Jin Kim makes his public debut as the ensemble’s new music director with a concert at 8 PM Saturday (Nov. 4) at the Troy Music Hall. Not one to start off cautiously, he has selected a challenging program that includes Tchaikovsky’s “Little Russian” Symphony and the Valses nobles et sentimentales by Ravel.

He’s obviously pleased to be here, and lavishes praise on the orchestra. “It’s energizing to work with so many talented musicians,” he says. “Multi-talented, in fact, because most of them are also involved in sports and other extra-curricular activities.”

Kim is similarly multi-faceted. He brings a background as a pianist and singer to conducting, but that wasn’t his career choice when he started college. “I was deeply involved in community organizing and civil rights issues. I became president of the college’s Multicultural Student Union and was very involved in the diversity scene.” This was at St. Olaf College in Northfield, Minnesota, not far from where Kim’s family settled when they left Seoul, Korea, in 1980.

“I was 12 years old then, and I think my parents were smart to move in August. School started right away and I had to start learning English and making friends right away. It was too shocking to do anything but plunge into that activity.”

Although he began piano and voice lessons at the age of seven, he didn’t find a consuming passion for music until well into his college career. “I certainly appreciated music-making through my high school years, but it wasn’t until I began graduate school that I realized that I wanted music to be my career.”

He pursued conducting at the Eastman School of Music in Rochester, where he took a Master of Music degree in that field. “There’s a reason that conducting is a separate degree. It’s all consuming, taking much more from you than just being a committed and dedicated musician. Also, it’s a challenging role to lead an orchestra. Whatever physical movement you make on the podium affects the entire group. It’s a huge responsibility.”
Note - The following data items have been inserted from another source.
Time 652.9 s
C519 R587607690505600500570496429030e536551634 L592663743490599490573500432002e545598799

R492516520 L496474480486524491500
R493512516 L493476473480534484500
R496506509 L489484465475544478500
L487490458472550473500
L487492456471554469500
Kim moved to Boston to study with David Hoose at Boston University’s School for the Arts, where he also became assistant conductor of the Boston University Symphony Orchestra. Since 1997, he has been music director of the Hingham Symphony Orchestra, not far from Boston, which he helped evolve from a volunteer group to a professional orchestra, increasing its schedule and adding chamber music events and educational outreach concerts.

Working in the Capital Region with the students, however, “is a contrast to my work with the Hingham Symphony. There I’m working with people who have been making music longer, but the freshness that the young musicians bring to the Youth Orchestra is very exciting. This is a great opportunity for a young conductor. Conductors are teachers, wherever you are, but with a youth orchestra the teacher’s role is seen more clearly. And I learn from them every day, too, just as teachers in other disciplines learn from their students.”

Although many music directors try to impose a style or sound on an orchestra, Kim plans to continue what’s already in progress in here. “It’s one of the nation’s best youth orchestras, so my challenge is to maintain the quality of music-making and education. Also, working with this kind of orchestra means that you have to let the music go sometimes and just be with them, helping everybody learn to be aware of what’s happening.

“My goal here is to listen – not just to hear. To be at one with the music. And that’s what I want to help teach these players to do. When you’re in an orchestra, you have to be aware of everything that’s happening around you. Horn players have to know what the violins are doing, what the tympani are doing. It’s a community of players, working as one.”

And that brings him back to community organizing. “An orchestra is a good example of a community. It’s a microcosm of what you find in life – people working together, forced to overcome any differences in order to achieve a common goal. That’s great preparation for other situations you’ll find in life.”